NetworkDB

There are two databases used in libnetwork:

  • A persistent database that stores the network configuration requested by the user. This is typically the SwarmKit managers' raft store.
  • A non-persistent peer-to-peer gossip-based database that keeps track of the current runtime state. This is NetworkDB.

NetworkDB is based on the SWIM protocol, which is implemented by the memberlist library. memberlist manages cluster membership (nodes can join and leave), as well as message encryption. Members of the cluster send each other ping messages from time to time, allowing the cluster to detect when a node has become unavailable.

The information held by each node in NetworkDB is:

  • The set of nodes currently in the cluster (plus nodes that have recently left or failed).
  • For each peer node, the set of networks to which that node is connected.
  • For each of the node's currently-in-use networks, a set of named tables of key/value pairs. Note that nodes only keep track of tables for networks to which they belong.

Updates spread through the cluster from node to node, and nodes may have inconsistent views at any given time. They will eventually converge (quickly, if the network is operating well). Nodes look up information using their local networkdb instance. Queries are not sent to remote nodes.

NetworkDB does not impose any structure on the tables; they are just maps from string keys to []byte values. Other components in libnetwork use the tables for their own purposes. For example, there are tables for service discovery and load balancing, and the overlay driver uses NetworkDB to store routing information. Updates to a network's tables are only shared between nodes that are on that network.

All libnetwork nodes join the gossip cluster. To do this, they need the IP address and port of at least one other member of the cluster. In the case of a SwarmKit cluster, for example, each Docker engine will use the IP addresses of the swarm managers as the initial join addresses. The Join method can be used to update these bootstrap IPs if they change while the system is running.

When joining the cluster, the new node will initially synchronise its cluster-wide state (known nodes and networks, but not tables) with at least one other node. The state will be mostly kept up-to-date by small UDP gossip messages, but each node will also periodically perform a push-pull TCP sync with another random node. In a push-pull sync, the initiator sends all of its cluster-wide state to the target, and the target then sends all of its own state back in response.

Once part of the gossip cluster, a node will also send a NodeEventTypeJoin message, which is a custom message defined by NetworkDB. This is not actually needed now, but keeping it is useful for backwards compatibility with nodes running previous versions.

While a node is active in the cluster, it can join and leave networks. When a node wants to join a network, it will send a NetworkEventTypeJoin message via gossip to the whole cluster. It will also perform a bulk-sync of the network-specific state (the tables) with every other node on the network being joined. This will allow it to get all the network-specific information quickly. The tables will mostly be kept up-to-date by UDP gossip messages between the nodes on that network, but each node in the network will also periodically do a full TCP bulk sync of the tables with another random node on the same network.

Note that there are two similar, but separate, gossip-and-periodic-sync mechanisms here:

  1. memberlist-provided gossip and push-pull sync of cluster-wide state, involving all nodes in the cluster.
  2. networkdb-provided gossip and bulk sync of network tables, for each network, involving just those nodes in that network.

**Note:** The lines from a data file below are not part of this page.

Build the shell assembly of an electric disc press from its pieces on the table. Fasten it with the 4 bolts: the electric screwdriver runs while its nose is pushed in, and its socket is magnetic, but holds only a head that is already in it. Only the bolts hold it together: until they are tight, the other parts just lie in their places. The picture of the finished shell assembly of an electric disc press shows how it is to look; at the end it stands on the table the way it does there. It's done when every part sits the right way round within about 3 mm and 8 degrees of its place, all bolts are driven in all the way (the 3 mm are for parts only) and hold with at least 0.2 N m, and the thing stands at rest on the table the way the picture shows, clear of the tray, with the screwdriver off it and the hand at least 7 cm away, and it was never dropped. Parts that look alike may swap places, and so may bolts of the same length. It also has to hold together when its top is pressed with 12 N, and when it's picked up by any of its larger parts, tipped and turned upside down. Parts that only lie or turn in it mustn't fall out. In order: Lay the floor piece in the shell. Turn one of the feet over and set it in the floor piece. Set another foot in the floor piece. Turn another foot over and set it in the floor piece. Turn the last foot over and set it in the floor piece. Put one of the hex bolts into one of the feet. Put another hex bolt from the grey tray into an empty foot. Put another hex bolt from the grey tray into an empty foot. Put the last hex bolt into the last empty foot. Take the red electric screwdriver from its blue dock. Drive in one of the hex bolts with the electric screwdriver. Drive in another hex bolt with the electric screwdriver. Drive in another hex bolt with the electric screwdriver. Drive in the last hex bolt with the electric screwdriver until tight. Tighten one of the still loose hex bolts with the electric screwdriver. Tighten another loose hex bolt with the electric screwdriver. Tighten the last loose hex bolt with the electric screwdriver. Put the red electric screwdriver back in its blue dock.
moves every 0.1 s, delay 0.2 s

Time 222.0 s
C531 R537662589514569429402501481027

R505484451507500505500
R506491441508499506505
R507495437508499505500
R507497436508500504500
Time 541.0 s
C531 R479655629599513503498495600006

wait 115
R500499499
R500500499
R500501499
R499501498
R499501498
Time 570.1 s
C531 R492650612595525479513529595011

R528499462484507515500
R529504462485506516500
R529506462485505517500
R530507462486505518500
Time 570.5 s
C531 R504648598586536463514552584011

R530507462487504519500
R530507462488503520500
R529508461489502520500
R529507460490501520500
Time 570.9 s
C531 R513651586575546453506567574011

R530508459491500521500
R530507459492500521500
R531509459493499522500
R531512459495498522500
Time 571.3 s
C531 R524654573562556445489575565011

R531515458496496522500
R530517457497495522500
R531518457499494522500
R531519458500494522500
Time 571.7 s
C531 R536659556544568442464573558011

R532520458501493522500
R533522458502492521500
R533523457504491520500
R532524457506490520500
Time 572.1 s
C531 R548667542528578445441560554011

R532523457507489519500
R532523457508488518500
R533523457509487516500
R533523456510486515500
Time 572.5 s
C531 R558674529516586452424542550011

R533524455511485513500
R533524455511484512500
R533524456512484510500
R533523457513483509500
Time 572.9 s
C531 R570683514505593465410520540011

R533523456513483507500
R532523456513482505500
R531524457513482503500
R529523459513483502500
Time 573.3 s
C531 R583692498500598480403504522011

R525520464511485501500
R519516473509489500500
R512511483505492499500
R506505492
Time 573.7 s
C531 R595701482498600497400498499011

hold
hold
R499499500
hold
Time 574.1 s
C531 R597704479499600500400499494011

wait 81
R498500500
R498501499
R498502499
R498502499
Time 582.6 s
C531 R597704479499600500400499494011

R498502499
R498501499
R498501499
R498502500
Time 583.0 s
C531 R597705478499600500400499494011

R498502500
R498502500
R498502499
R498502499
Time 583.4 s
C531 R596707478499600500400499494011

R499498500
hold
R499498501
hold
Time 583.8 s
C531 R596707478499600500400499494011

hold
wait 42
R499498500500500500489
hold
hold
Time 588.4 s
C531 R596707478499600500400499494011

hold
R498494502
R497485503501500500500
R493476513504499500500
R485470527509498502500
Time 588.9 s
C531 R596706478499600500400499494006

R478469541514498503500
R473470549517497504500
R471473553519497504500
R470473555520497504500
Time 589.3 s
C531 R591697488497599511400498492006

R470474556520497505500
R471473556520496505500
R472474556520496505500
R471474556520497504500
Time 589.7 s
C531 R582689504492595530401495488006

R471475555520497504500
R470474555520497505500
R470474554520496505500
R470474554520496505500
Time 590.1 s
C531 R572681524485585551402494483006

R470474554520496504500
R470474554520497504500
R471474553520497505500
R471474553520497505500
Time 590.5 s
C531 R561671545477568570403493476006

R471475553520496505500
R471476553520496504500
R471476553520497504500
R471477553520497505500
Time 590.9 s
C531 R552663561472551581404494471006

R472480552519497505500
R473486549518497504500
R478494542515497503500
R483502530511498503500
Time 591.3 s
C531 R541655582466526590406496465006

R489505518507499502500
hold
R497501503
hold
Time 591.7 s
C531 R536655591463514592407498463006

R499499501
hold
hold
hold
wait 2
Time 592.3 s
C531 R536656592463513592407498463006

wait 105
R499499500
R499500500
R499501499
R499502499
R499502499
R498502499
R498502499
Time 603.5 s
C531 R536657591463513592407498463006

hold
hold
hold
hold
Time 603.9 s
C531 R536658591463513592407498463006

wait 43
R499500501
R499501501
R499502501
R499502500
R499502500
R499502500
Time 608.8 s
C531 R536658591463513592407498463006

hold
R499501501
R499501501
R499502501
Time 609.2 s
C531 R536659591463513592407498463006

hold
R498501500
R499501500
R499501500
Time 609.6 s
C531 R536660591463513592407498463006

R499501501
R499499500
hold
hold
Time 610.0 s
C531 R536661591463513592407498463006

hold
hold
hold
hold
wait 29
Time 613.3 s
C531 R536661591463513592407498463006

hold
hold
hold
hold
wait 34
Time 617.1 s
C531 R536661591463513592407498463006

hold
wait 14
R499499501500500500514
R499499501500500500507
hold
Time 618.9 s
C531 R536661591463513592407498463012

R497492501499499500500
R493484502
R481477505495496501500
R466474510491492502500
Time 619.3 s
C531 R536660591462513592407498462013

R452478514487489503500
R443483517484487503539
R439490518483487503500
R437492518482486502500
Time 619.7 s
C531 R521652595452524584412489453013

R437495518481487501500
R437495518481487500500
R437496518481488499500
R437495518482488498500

When a node wishes to leave a network, it will send a NetworkEventTypeLeave via gossip. It will then delete the network's table data. When a node hears that another node is leaving a network, it deletes all table entries belonging to the leaving node. Deleting an entry in this case means marking it for deletion for a while, so that we can detect and ignore any older events that may arrive about it.

When a node wishes to leave the cluster, it will send a NodeEventTypeLeave message via gossip. Nodes receiving this will mark the node as “left”. The leaving node will then send a memberlist leave message too. If we receive the memberlist leave message without first getting the NodeEventTypeLeave one, we mark the node as failed (for a while). Every node periodically attempts to reconnect to failed nodes, and will do a push-pull sync of cluster-wide state on success. On success we also send the node a NodeEventTypeJoin and then do a bulk sync of network-specific state for all networks that we have in common.